Читать «Этьен и его тень» онлайн - страница 232

Евгений Захарович Воробьев

Оказывается, русские пленные называют немцев «фрицами». Этьен знал, что в конце первой мировой войны английские солдаты кричали немцам: «Фриц, капут!» А сейчас в вагоне уже несколько раз прозвучало разноязычное, но общепонятное «Гитлер капут!».

Лица в вагонной полутьме — как серые пятна, но Этьен хорошо запомнил при свете спички лицо сапера, который переговаривался с кем-то рядом. Все лицо в оспенных знаках. Этьен легко узнавал голос сапера Кастуся Шостака, это он только что призывал голов не вешать и смотреть вперед. Это он не разучился улыбаться, не терял надежды на лучшее, в охотку шутил — жизнерадостный смертник!

Сапер Шостак первым заговорил с Этьеном:

— Эй, служивый! Где ты столько кашля достал? — Он сидел на полу, укрытый шинелью.

Этьен махнул рукой, не мог ответить, так зашелся кашлем.

Шостак не поленился, встал, с трудом пробрался через тех, кто спал, сидя в коридоре, принес воды в консервной банке и предупредил:

— Губы не порежь, жесть ржавая.

— Дякую, — поблагодарил Этьен. — Теперь если не умру, так жив буду.

— Да ты, кажись, из наших, из белорусов? — обрадовался Шостак.

— Чаусы, оттуда родом…

— Можно сказать, родня! На одном солнце онучи сушили.

От голоса Кастуся Шостака веяло родной Белоруссией. «Увага, увага! Гаворыць Мiнск. Добрай ранiцы, товарышы радыёслухачы!» — почудился Этьену в темном вагоне голос минского диктора: когда Этьен приезжал к своим в Чаусы, то каждое утро слышал этого диктора.

Кроме жизнелюбивого сапера, Этьен уже различал по голосу в вагонном мраке техника-лейтенанта Демирчяна, бывшего помощника командира полка по противохимической обороне. Узнавал по голосу военврача Духовенского; тот очутился в плену, потому что не бросил без помощи своих раненых. Узнавал по голосу и могучего бронебойщика Зазнобина; у него газами опалило глаза, а в плен он попал обгоревший и полуслепой.

— Ранило бы меня — дело житейское, — доносился глухой басок Зазнобина. — А то ни одна пуля, ни один осколок ко мне не приласкались. Кто поверит контузии?
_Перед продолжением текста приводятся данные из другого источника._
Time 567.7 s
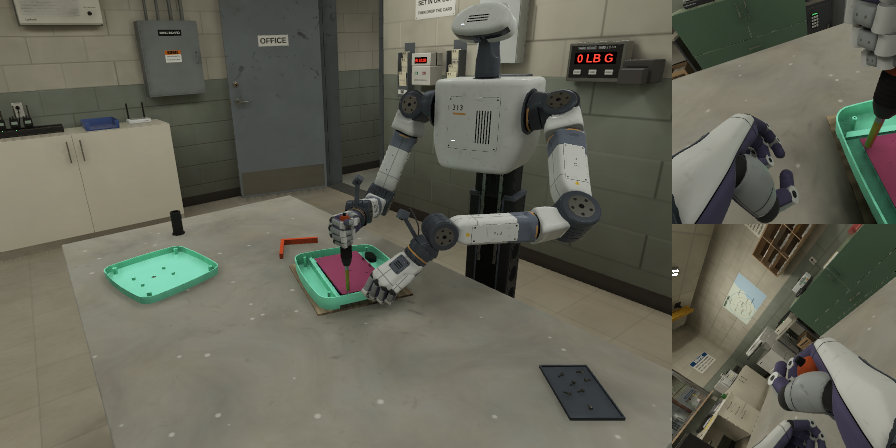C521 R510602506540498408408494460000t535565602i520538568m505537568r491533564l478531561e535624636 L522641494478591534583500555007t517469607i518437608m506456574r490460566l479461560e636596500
Этьен даже не представлял себе, как выглядит это самое противотанковое ружье, и, чтобы не попасть впросак, не решился спросить, когда оно появилось на вооружении. А вдруг ружье пришло в армию еще до войны?

Какой же Этьен тогда, черт бы его взял, военнопленный?!

Два крайних купе в этом вагоне были выделены для сыпнотифозных. Оттуда вчера вынесли два или три трупа. Но Этьен, кажется, рад был бы ехать и в зачумленном вагоне, лишь бы слышать русскую речь.

Жадно вслушивался Этьен в разговоры, но с еще большим удовольствием то и дело (нужно — не нужно, к месту — не к месту) заговаривал с попутчиками. Иногда он становился болтлив, даже надоедлив.

Он понимал, что утомительно многословен, но наслаждался вновь обретенной возможностью произносить вслух русские слова. Этьен произнес слово «невытерпимо» и усомнился: говорят ли так по-русски? Что-то сосед странно его переспросил, расслышал, но не понял.

Он говорил, говорил, говорил, но при этом прислушивался к себе с недоверием — не разучился ли думать по-русски?